The People in the Village by the River celebrated Salmon Boy’s Return. He lived with them, as Teacher and Healer, for many Cycles of Salmon Moon as Mother Earth spun around the Sun. He helped the People remember the Old Ways, how to Pray, Sing, Dance, Give Offerings, and return the Blessings of the Water Oma to the Salmon People, making whole and complete the ebb and flow of the sacred. He was belovéd, respected and honored. He initiated the young into ancient secrets.

In the ripeness of time, Salmon Boy dreamed the Call for him to Return to the Lodge at the Center of the Circle within the Circle, to Naadaayi Héen a Tayee, the Village on The River That Flows Underneath The Rivers of This World.

On a clear day in the season when Ceanothus flowers open and the creeks swell, everyone gathered by the river to say goodbye. With tears in their eyes, Salmon Boy and the villagers sang the Salmon People close to shore. The current was swift. A Shadow thrust its spear into Salmon Boy’s heart. He fell into the River and was swept into the center. A whirlpool formed around him, pulling him down, down, down, and down.

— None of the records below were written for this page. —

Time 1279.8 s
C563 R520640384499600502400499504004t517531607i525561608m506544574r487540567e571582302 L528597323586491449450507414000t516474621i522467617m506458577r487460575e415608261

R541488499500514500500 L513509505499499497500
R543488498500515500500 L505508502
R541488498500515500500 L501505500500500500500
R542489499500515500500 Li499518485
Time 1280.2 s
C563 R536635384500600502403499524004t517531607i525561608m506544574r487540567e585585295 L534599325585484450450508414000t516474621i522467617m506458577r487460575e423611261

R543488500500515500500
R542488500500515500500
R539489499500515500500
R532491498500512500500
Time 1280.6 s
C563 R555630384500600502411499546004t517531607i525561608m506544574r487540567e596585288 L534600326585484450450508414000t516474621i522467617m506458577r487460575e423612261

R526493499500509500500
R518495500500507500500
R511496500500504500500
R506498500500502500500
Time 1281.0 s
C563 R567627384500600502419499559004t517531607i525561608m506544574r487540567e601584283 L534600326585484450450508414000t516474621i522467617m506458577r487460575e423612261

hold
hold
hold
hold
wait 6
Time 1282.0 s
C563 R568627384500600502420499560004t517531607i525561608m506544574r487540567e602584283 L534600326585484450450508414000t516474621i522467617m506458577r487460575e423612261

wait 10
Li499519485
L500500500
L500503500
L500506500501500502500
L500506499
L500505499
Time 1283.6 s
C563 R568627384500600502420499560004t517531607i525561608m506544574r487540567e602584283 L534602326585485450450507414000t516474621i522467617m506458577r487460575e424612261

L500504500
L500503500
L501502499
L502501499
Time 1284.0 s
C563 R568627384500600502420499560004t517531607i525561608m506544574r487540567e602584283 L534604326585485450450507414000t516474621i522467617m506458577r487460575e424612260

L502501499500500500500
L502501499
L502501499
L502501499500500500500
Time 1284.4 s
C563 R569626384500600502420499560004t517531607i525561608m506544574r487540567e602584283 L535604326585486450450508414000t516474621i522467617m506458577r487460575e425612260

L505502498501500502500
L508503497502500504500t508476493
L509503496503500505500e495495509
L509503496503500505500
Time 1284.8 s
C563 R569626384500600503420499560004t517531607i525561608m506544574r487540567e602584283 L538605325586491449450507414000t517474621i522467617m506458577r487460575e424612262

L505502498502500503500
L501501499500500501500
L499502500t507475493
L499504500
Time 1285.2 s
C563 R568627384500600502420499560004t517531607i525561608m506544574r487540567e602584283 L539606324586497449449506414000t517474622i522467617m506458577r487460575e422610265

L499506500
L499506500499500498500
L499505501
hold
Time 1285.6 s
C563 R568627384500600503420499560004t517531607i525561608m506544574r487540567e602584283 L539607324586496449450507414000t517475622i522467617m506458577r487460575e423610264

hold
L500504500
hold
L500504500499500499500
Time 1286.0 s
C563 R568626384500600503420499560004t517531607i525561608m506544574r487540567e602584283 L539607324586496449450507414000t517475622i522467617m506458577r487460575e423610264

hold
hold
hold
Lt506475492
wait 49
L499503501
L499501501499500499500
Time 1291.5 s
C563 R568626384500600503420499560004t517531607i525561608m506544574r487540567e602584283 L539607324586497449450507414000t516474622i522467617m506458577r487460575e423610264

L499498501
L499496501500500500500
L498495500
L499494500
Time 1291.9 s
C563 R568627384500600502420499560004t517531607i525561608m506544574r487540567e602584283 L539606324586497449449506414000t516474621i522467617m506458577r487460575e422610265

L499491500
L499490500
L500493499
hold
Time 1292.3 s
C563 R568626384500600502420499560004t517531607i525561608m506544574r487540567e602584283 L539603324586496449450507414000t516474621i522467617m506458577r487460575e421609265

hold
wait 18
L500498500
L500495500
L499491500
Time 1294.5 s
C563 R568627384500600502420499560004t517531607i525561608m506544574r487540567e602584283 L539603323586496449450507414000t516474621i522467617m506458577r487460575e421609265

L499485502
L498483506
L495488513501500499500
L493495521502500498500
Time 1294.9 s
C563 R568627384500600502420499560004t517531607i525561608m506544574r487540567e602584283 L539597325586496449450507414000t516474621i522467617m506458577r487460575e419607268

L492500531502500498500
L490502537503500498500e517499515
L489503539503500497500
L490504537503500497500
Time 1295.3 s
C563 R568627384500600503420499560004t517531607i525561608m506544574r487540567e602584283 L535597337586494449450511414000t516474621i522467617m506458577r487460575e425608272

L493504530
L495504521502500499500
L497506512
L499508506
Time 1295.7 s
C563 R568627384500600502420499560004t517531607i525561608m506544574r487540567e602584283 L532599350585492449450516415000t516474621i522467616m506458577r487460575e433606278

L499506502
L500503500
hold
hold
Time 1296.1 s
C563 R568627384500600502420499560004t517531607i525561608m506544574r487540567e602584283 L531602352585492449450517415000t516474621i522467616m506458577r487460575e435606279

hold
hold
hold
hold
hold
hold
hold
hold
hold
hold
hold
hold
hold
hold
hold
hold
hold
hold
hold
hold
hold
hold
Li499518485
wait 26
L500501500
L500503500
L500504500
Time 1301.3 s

When Salmon Boy returned to Naadaayi Héen a Tayee, he found his soulmate, Ña’ táayaa, waiting for him. He remembered when he looked into her eyes that he had loved her forever.

He has journeyed to many worlds, where he is known and belovéd by many names: Salmon Boy, Tehéatla Sagrado, Nur, Nagual, Pstruh, Qakiidax, Taryaqpak, praNItAcaru, and Brother of the Formless Warriors.

Even now, Salmon Boy lives with the People and his beloved Ña’ táayaa in Naadaayi Héen a Tayee. It is said that every few lifetimes, Salmon Boy returns UpRiver to a village by the River near here.”

 

           

1 thought on “Salmon Boy”

  1. Im a fellow who had some interesting life changes, awakenings if you will, and then a salmon was found lying in the little dinghy attached to my floating home, on Easter Morning. This, just after I had read stories about starving missionaries being fed by fish that jumped into a tide-pool..First one, then several and then so many they had to invite all the neighbors to share.

    I realized it was actually a spring steelhead, female, with pink flesh and small eggs..And then the salmon continued appearing first in the art of my next remodeling customer who did paintings of clouds with instead of rain, salmon falling, and trees with salmon where fruit would be and finally a Madonna with a salmon in place of baby jesus..And this went on for years, I tripped over salmon and then finally realized I was being shown myself. And this story..And this version is more deeply true than the others I have read. Im so glad to know it.

    Like the Celtic salmon of knowledge..Perfect, especially in its grasp of the imperfections.